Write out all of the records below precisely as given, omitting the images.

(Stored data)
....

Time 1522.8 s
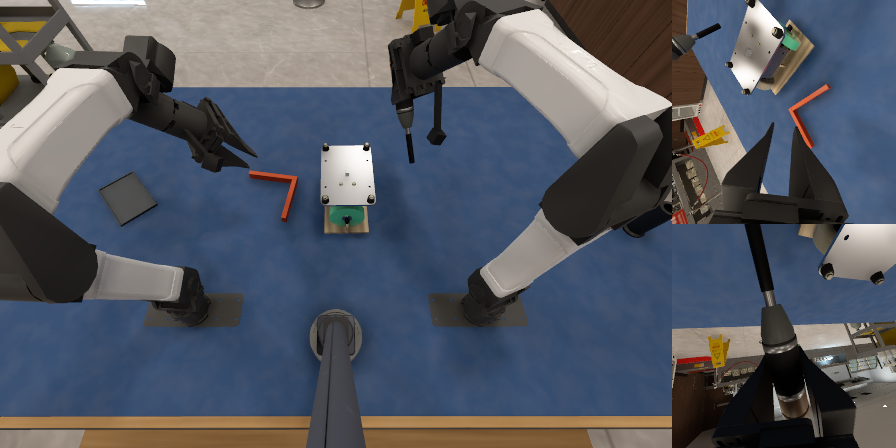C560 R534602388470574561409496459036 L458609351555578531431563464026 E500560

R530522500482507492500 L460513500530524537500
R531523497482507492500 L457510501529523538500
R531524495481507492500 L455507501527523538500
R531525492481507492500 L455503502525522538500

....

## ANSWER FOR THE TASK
Time 1522.8 s
C560 R534602388470574561409496459036 L458609351555578531431563464026 E500560

R530522500482507492500 L460513500530524537500
R531523497482507492500 L457510501529523538500
R531524495481507492500 L455507501527523538500
R531525492481507492500 L455503502525522538500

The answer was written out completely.